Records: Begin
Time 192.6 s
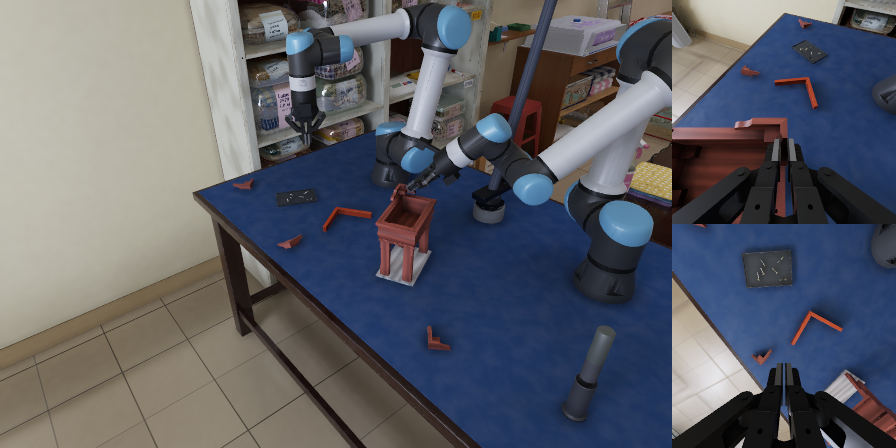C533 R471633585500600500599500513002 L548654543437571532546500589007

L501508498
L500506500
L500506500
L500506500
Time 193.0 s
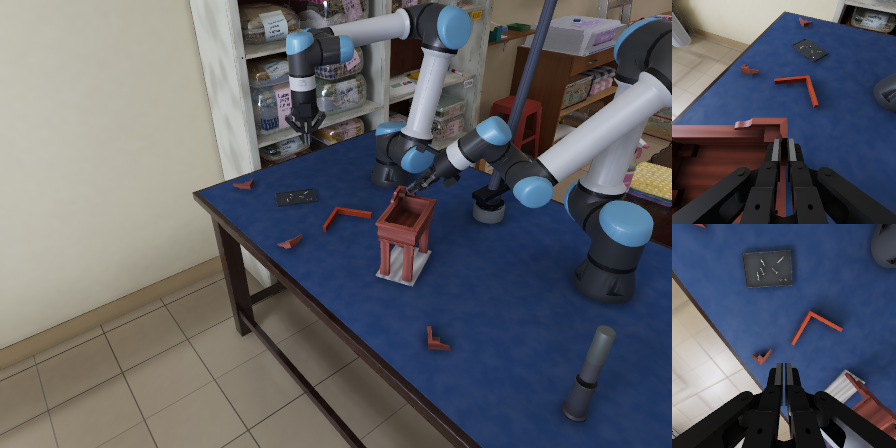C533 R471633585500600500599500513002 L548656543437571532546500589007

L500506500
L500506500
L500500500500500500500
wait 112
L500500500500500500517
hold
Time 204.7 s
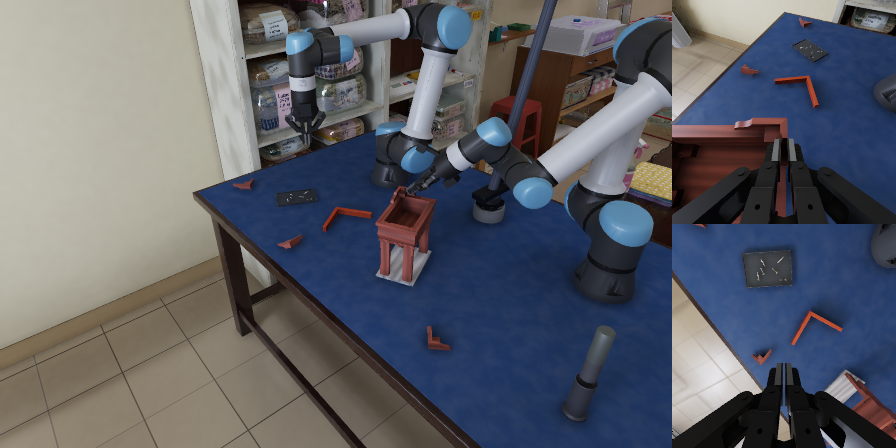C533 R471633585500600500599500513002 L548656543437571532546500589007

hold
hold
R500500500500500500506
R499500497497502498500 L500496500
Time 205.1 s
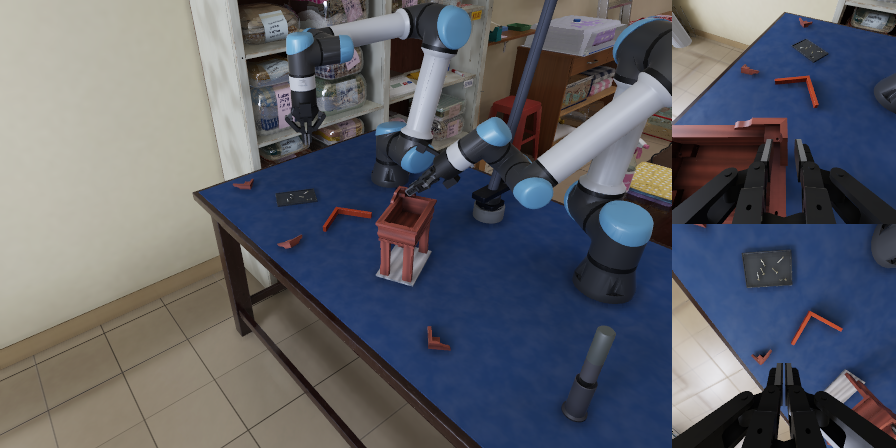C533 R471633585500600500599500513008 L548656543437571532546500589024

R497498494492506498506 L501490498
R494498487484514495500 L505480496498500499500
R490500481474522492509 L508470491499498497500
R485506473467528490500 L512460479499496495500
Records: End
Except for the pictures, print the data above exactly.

Time 192.6 s
C533 R471633585500600500599500513002 L548654543437571532546500589007

L501508498
L500506500
L500506500
L500506500
Time 193.0 s
C533 R471633585500600500599500513002 L548656543437571532546500589007

L500506500
L500506500
L500500500500500500500
wait 112
L500500500500500500517
hold
Time 204.7 s
C533 R471633585500600500599500513002 L548656543437571532546500589007

hold
hold
R500500500500500500506
R499500497497502498500 L500496500
Time 205.1 s
C533 R471633585500600500599500513008 L548656543437571532546500589024

R497498494492506498506 L501490498
R494498487484514495500 L505480496498500499500
R490500481474522492509 L508470491499498497500
R485506473467528490500 L512460479499496495500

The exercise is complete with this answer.